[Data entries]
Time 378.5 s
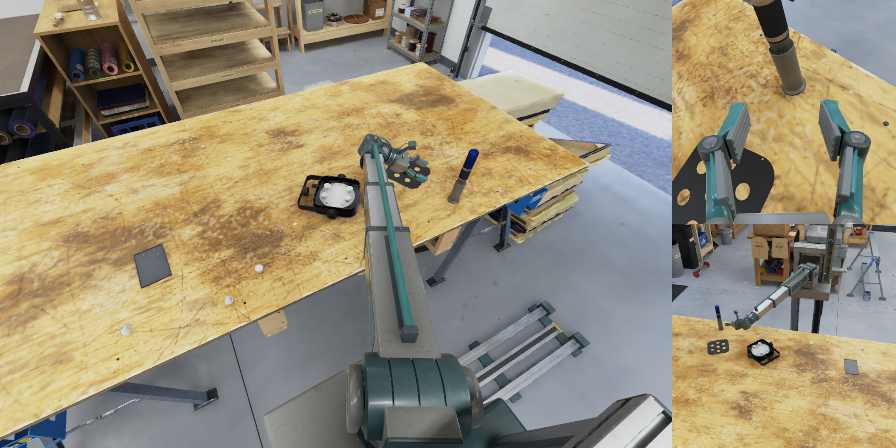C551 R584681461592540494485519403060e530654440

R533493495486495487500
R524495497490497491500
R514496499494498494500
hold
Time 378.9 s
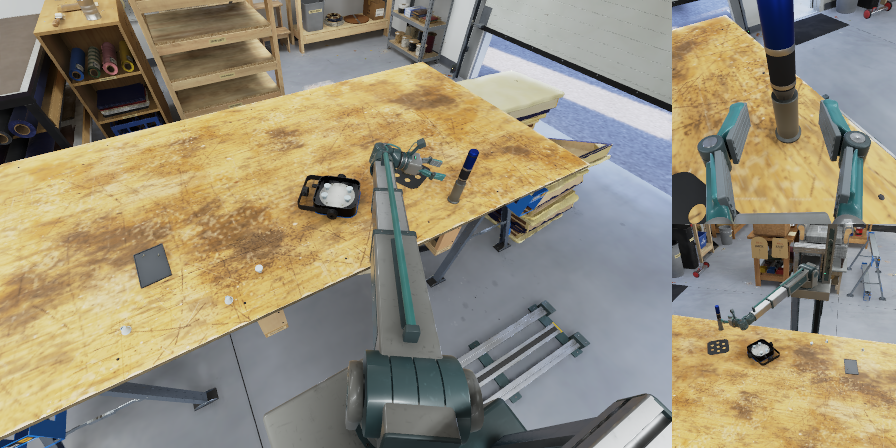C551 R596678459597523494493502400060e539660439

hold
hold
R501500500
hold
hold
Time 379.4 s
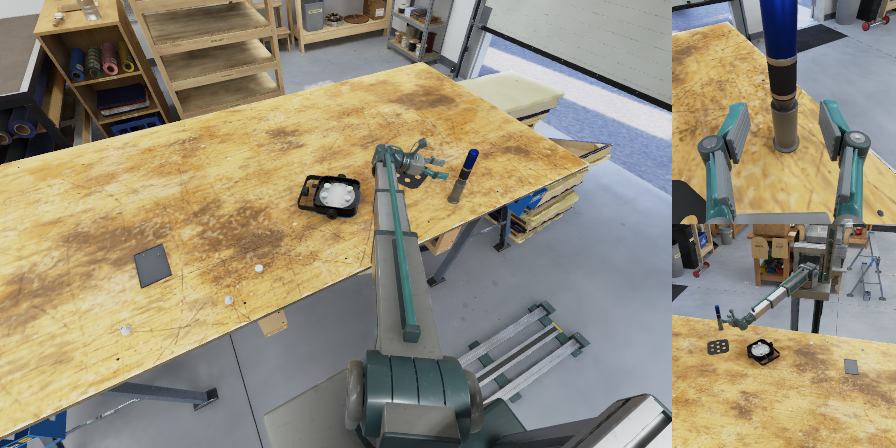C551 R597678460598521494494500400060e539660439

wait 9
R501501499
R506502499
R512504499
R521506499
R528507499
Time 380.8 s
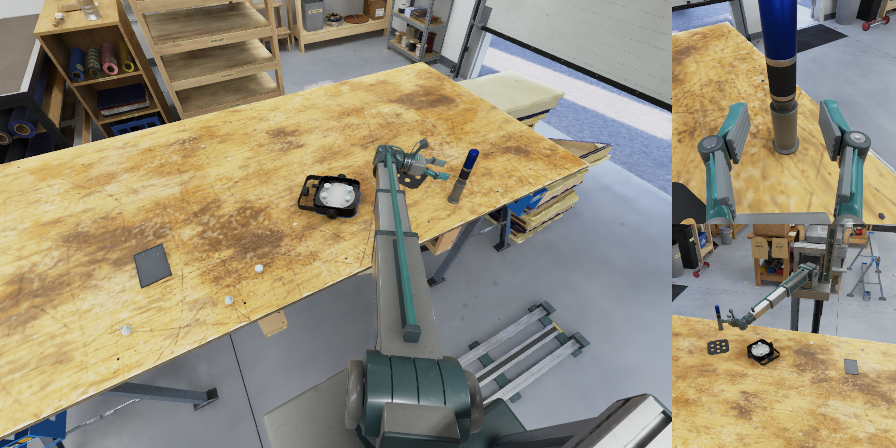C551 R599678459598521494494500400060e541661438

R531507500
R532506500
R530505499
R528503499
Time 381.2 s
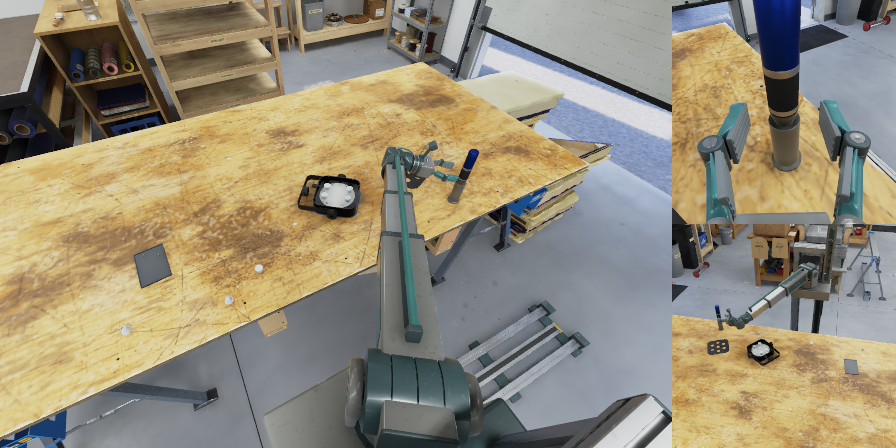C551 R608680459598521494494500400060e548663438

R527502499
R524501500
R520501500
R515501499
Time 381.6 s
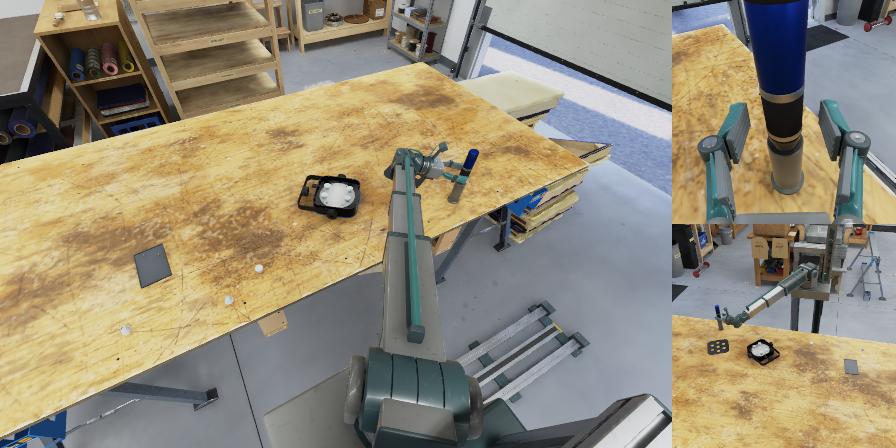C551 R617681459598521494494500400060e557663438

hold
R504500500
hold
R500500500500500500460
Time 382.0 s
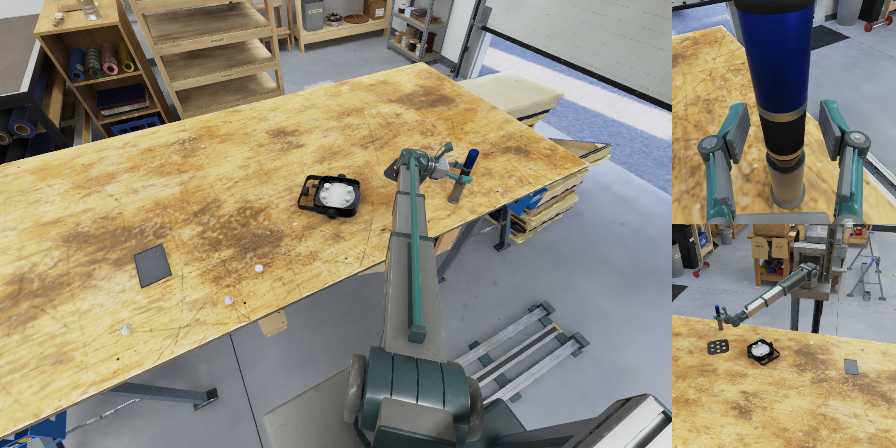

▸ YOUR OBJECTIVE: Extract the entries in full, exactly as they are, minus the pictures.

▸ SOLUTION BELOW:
Time 378.5 s
C551 R584681461592540494485519403060e530654440

R533493495486495487500
R524495497490497491500
R514496499494498494500
hold
Time 378.9 s
C551 R596678459597523494493502400060e539660439

hold
hold
R501500500
hold
hold
Time 379.4 s
C551 R597678460598521494494500400060e539660439

wait 9
R501501499
R506502499
R512504499
R521506499
R528507499
Time 380.8 s
C551 R599678459598521494494500400060e541661438

R531507500
R532506500
R530505499
R528503499
Time 381.2 s
C551 R608680459598521494494500400060e548663438

R527502499
R524501500
R520501500
R515501499
Time 381.6 s
C551 R617681459598521494494500400060e557663438

hold
R504500500
hold
R500500500500500500460
Time 382.0 s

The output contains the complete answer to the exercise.